Bravewoman’s Arduous Journey From Student to Union President

By Gracia Hernandez Rovelo



In a busy classroom at City College’s Ocean campus, Mary Bravewoman stands at the front with a whiteboard full of equations behind her. She speaks energetically, explaining details of Pre-Calculus and Trigonometry, using big gestures to show important concepts. At her feet, Dolly, her faithful canine companion, rests, occasionally raising her head to look around the room. 

Bravewoman’s journey from student to math professor to President of the American Federation of Teachers 2121 (AFT) highlights her resilience and self-belief. The Guardsman honors Mary Bravewoman, whose story at City College exemplifies values celebrated this, and every, Women’s History Month.

Born in Santa Cruz, California, Bravewoman’s heritage is a mix of Mexican and Native American. Guided by her grandfather’s influence, she joined the union and pursued a degree.

“When my grandfather became a union man, he always instilled in us that you were stronger with the union because you have your rights protected,” she said. 

Bravewoman embarked on her educational journey ten years out of high school, as an unemployed single mother living below the poverty level.

“People can take a lot from you, such as your physical possessions, but they can never take your knowledge from you,” Bravewoman said.

Despite having once been labeled as “lazy” and “not college material”, Bravewoman persevered. “You will go as far as you want to go, and oftentimes you go farther than you ever dreamed,” she affirms. 

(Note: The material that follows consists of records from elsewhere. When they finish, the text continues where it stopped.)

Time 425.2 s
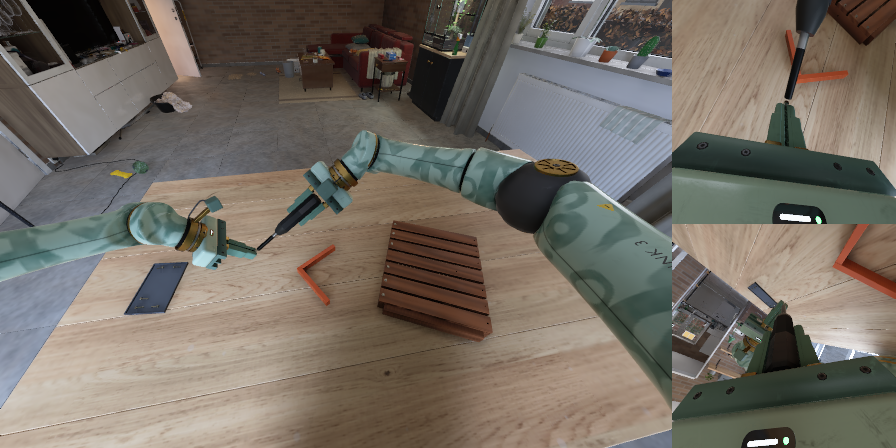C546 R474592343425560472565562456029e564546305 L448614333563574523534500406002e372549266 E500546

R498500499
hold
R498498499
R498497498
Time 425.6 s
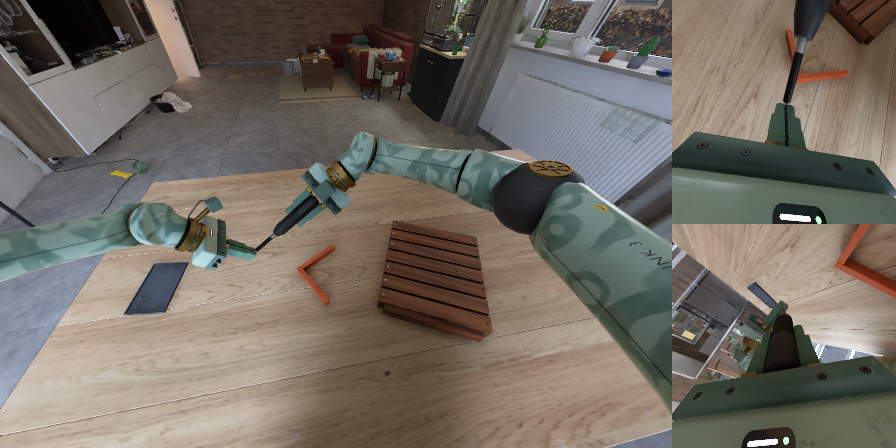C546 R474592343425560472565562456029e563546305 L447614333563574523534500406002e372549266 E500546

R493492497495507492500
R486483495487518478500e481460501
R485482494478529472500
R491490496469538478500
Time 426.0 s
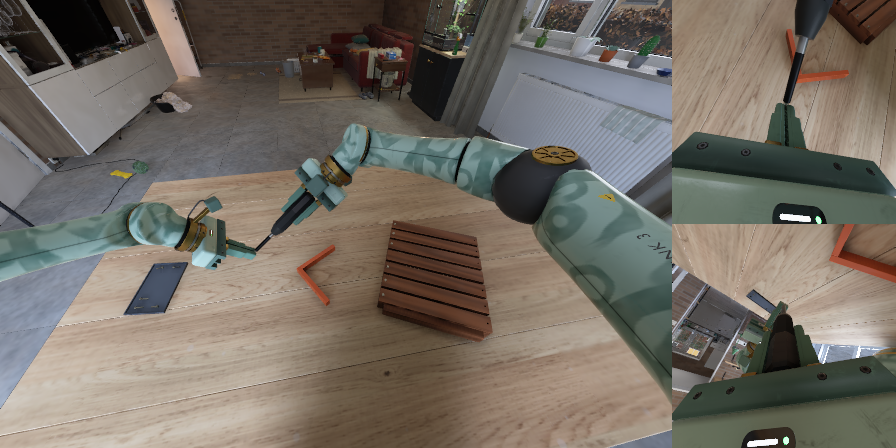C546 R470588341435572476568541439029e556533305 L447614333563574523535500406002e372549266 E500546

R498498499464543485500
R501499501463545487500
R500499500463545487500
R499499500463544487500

Bravewoman’s path began at City College in 1990, where she met counselors Joan Vitorelo and Joseph Padua, who supported and encouraged her to pursue an Associate of Arts (AA) degree. Guided by mentors like Cindy Moody and Bie Han Tan, she spent four years at City College, accumulating a hundred units across various subject areas. Her experiences there motivated her to pursue two degrees, including advanced mathematics, after transferring to San Francisco State University.

“It was a long road, sixteen years for the time I started at City and the time I finished my master’s program, but it was worth it,” Bravewoman said, “Find a mentor in your discipline, for education; challenge yourself, don’t be afraid of doing things that you were told you couldn’t do.”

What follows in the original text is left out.